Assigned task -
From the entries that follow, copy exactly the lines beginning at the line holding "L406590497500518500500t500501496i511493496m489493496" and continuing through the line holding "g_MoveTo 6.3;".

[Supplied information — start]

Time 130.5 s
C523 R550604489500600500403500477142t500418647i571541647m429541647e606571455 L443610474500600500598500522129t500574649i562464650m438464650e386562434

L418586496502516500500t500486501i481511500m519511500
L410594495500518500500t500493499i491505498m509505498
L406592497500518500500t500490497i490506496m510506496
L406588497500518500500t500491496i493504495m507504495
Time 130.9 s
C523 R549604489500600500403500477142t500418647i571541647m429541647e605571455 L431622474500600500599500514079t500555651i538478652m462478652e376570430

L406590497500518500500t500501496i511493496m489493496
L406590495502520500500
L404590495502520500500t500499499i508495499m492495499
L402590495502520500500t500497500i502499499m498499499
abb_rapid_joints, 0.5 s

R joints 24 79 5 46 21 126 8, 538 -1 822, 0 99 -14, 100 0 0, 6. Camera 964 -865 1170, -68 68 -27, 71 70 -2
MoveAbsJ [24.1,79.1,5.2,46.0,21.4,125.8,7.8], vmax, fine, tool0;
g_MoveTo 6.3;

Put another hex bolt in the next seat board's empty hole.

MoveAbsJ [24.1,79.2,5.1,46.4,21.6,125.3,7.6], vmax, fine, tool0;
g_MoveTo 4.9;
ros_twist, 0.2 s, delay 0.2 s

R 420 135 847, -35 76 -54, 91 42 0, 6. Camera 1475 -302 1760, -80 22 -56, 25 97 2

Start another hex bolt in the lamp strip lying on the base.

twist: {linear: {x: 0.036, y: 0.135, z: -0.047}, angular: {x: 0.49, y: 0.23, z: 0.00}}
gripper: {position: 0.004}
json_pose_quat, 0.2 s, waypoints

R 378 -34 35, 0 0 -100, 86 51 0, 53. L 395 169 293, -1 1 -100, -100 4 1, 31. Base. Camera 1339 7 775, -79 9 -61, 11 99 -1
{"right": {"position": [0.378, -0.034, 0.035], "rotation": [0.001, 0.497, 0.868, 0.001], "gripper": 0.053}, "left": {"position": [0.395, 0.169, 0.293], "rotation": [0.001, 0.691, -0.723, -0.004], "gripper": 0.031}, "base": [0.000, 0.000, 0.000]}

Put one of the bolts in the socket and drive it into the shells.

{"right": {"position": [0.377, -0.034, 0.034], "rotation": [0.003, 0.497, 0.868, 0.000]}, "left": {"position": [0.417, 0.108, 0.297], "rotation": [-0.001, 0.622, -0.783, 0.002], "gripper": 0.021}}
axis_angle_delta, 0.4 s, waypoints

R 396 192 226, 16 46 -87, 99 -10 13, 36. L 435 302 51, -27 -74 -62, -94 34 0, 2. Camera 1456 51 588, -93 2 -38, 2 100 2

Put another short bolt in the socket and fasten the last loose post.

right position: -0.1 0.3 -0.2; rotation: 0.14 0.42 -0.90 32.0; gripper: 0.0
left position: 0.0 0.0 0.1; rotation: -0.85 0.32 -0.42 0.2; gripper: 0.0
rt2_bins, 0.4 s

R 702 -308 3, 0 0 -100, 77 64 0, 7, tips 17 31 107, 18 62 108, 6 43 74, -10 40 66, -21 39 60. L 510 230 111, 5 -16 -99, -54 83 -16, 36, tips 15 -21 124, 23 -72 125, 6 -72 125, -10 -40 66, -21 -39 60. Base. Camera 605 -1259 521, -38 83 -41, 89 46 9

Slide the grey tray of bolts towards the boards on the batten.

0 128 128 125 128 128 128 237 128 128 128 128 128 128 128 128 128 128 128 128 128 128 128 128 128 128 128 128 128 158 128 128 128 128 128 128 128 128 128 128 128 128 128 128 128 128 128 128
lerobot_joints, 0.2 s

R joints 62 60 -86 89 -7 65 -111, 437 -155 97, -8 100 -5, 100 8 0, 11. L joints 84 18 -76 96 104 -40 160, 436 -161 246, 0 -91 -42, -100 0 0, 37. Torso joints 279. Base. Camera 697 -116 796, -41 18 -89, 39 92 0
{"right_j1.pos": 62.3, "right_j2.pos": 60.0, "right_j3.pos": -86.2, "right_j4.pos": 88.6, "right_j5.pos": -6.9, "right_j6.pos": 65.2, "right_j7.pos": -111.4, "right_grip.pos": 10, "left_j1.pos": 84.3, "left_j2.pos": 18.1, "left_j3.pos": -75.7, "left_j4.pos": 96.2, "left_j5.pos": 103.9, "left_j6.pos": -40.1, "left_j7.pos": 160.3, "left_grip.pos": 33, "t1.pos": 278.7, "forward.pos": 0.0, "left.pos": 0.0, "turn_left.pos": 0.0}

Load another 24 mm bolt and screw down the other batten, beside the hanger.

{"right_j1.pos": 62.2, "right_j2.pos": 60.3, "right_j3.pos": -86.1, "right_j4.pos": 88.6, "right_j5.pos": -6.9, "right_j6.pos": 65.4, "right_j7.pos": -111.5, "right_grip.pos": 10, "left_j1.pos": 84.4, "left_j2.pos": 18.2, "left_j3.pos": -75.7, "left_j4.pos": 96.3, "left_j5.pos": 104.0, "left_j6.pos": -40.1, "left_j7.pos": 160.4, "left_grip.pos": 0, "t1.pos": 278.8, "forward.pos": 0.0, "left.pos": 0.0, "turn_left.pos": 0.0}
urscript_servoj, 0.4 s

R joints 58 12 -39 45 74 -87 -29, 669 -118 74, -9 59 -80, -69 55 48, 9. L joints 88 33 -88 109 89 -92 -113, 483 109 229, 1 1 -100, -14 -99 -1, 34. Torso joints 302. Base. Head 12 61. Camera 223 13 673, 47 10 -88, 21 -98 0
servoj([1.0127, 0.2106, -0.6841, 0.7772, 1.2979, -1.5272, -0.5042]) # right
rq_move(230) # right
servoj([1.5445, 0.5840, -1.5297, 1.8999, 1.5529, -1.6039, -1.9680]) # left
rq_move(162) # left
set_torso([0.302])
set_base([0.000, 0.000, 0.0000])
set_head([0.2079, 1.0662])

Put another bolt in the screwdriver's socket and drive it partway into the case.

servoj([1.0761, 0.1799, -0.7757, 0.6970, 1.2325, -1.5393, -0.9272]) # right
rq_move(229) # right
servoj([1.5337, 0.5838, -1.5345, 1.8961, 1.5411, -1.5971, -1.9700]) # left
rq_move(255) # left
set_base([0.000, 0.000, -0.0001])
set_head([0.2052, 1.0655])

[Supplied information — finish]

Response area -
L406590497500518500500t500501496i511493496m489493496
L406590495502520500500
L404590495502520500500t500499499i508495499m492495499
L402590495502520500500t500497500i502499499m498499499
abb_rapid_joints, 0.5 s

R joints 24 79 5 46 21 126 8, 538 -1 822, 0 99 -14, 100 0 0, 6. Camera 964 -865 1170, -68 68 -27, 71 70 -2
MoveAbsJ [24.1,79.1,5.2,46.0,21.4,125.8,7.8], vmax, fine, tool0;
g_MoveTo 6.3;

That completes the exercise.